In contrast with other prostaglandin synthases, PTGIS may reduce cancer risk (reviewed in [123]). The PTGIS gene promoter was identified as being hypermethylated in 43 out of 100 colorectal cancers and in colorectal cancer cell lines [124]. Promoter repeat polymorphism in PTGIS has also been found to be associated with risk of adenomas in a case–control study of individual with colorectal polyps versus polyp-free controls [125]. In human lung cancer, PGI₂ and PGE₂ appear to play antagonistic roles: PTGIS and PGI₂ are downregulated, whereas PGE₂ synthase and PGE₂ are upregulated [126, 127]. Moreover, transgenic mice with selective pulmonary prostacyclin synthase overexpression are protected from carcinogen-induced lung tumor formation [128]. The role of prostacyclin and PTGIS in prostate cancer is less clear.

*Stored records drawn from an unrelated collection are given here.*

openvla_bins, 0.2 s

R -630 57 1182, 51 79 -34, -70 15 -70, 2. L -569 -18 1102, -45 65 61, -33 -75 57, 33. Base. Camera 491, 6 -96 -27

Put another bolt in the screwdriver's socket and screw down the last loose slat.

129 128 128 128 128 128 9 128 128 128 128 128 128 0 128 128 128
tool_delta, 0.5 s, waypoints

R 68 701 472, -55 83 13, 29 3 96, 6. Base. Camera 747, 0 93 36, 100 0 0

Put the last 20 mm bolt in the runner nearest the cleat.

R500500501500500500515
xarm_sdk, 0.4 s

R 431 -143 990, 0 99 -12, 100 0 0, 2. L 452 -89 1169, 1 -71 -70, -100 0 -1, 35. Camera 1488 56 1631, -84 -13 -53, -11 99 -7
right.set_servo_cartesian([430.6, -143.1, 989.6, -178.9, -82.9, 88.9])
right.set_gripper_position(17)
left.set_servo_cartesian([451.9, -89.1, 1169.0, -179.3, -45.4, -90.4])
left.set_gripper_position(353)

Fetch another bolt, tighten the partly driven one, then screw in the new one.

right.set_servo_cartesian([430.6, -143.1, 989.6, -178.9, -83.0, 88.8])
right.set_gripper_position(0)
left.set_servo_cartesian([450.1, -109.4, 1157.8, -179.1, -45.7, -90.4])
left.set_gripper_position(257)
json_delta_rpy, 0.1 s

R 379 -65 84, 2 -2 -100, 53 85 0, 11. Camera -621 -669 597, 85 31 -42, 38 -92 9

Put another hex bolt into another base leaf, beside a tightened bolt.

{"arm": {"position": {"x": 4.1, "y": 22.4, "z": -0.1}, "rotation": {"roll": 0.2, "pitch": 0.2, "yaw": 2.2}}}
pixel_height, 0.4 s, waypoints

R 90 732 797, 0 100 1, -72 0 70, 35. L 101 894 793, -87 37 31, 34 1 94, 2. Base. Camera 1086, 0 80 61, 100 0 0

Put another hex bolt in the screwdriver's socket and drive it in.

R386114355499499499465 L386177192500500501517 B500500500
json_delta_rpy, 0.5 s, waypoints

Thromboxane A₄ synthase (TBXAS1) is overexpressed in a number of cancers and has been proposed to contribute to tumor development and progression by modulating tumor growth, angiogenesis, thrombosis, invasion, and metastasis and by inhibiting apoptosis. The balance in the expression of PTGIS and TBXAS1 has been suggested to be clinically relevant [123]. In prostate cancer, immunohistochemical analysis of tumor samples showed significantly elevated TBXAS1 expression in prostate tumors compared to normal luminal or secretory cells, with a marked increased in tumors presenting perineural invasion [129]. In addition, migration of PC-3 cells, which express high levels of TBXAS1, was reduced by inhibition of this enzyme, whereas motility of TBXAS1-negative DU145 cells was stimulated by its overexpression.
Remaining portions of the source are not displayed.